I thought of the Muslim Brotherhood protests that had marched past my window in the last two weeks, now and again, usually not more than 75 -- but most recently as many as 300. The men marching separately from the women. I would be Skyping, or packing, and hear shouts outside. The signs are in English, as Seeko noted, things along the lines of No to the coup! He said this was because they were appealing to the outside world, not to Egyptians.

I had hosted my own eftar on Monday night. For the first time, there were only three or four Americans, and perhaps a dozen Egyptians. I had tried to make grilled fruit kebabs, with only marginal success. My Egyptian friends were horrified: You never experiment on people who are fasting! they told me.


At the end of my yoga class, I rolled up my mat and walked out into the poor neighborhood that surrounds the workshop. Skinny dogs prowl the mounds of trash that line the unpaved road. But it was dusk, and this lent the street a beauty that it rarely sees. A crescent moon had risen to its place behind the mosque across the street and people of various shapes and sizes were already seated at the long tables that wealthier people or restaurants set up outdoors during Ramadan to serve the poor. The food lay before them -- they were just awaiting the voice of the muezzin. Haram aleeky! whispered a man fixing a car, We're fasting! This is the kind of toned down verbal harassment one gets in Ramadan from men who know they should be focusing on God instead of girls.

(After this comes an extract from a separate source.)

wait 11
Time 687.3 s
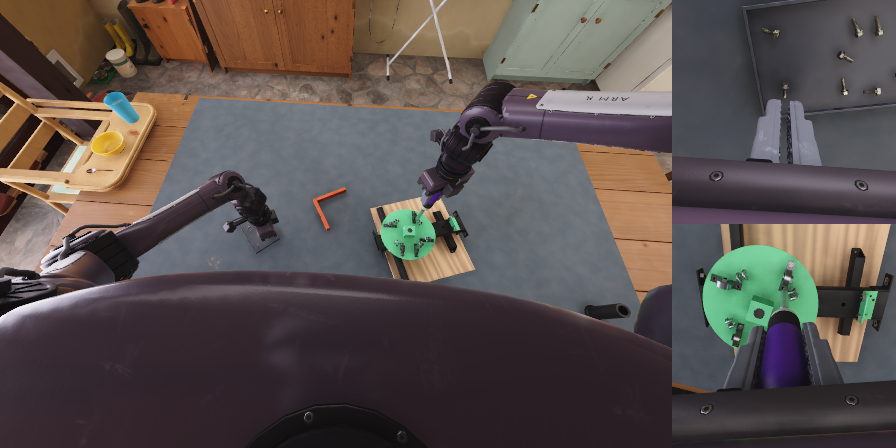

The metro platform at Mar Girgis was nearly empty. Just the odd shuffler hurrying to food before the call to prayer. Then came the sound of the azan, and even though I wasn't fasting, a sigh of relief came over me. A train pulled up in the opposite direction - headed for Helwan. Through the windows, I saw each passenger put a plastic cup to his lips nearly in unison. They drank juice - apricot, mostly, or tamarind. As the train chugged away, a trail of plastic cups flew from the windows, floating to rest on the track.

I made my way back to Dokki for a final Yemeni dinner with my friend Chris, who is leaving for vacation in Italy. I tried to make a list of places I would miss here, and this restaurant was near the top of my list. But the night had just begun. Back in downtown, I went for the second time to a concert of the Tanbura band (see a post from February or March) -- the voice of the boisterous canal workers of Port Said. At midnight, we headed for a felucca, the sailboat kind, which drifts southward from its dock outside the Four Seasons without blasting music or flashing neon lights. Cairo looks most beautiful from a felucca by night, when both its traffic and its grime disappear.

It was an early sohour last night, before 2am, from Abu Ramez El-Soury the shawarma dealer in Mohandiseen. Seeko was weighing whether he should participate in the protests planned for today, Friday. Both sides were expected to be out, though in different places. The problem, he said, was that unlike Tahrir, the area surrounding the Ikhwan sit-in at Rabaa El Adaweya (more than two weeks now) is residential. And those residents are fed up with people eating, urinating, and throwing their trash in the streets around their homes. If they get angry enough, this could be a pretext for the military to intervene and clear everyone out. If that happens, who knows what is next. For the Brotherhood, this is the final battle, he said.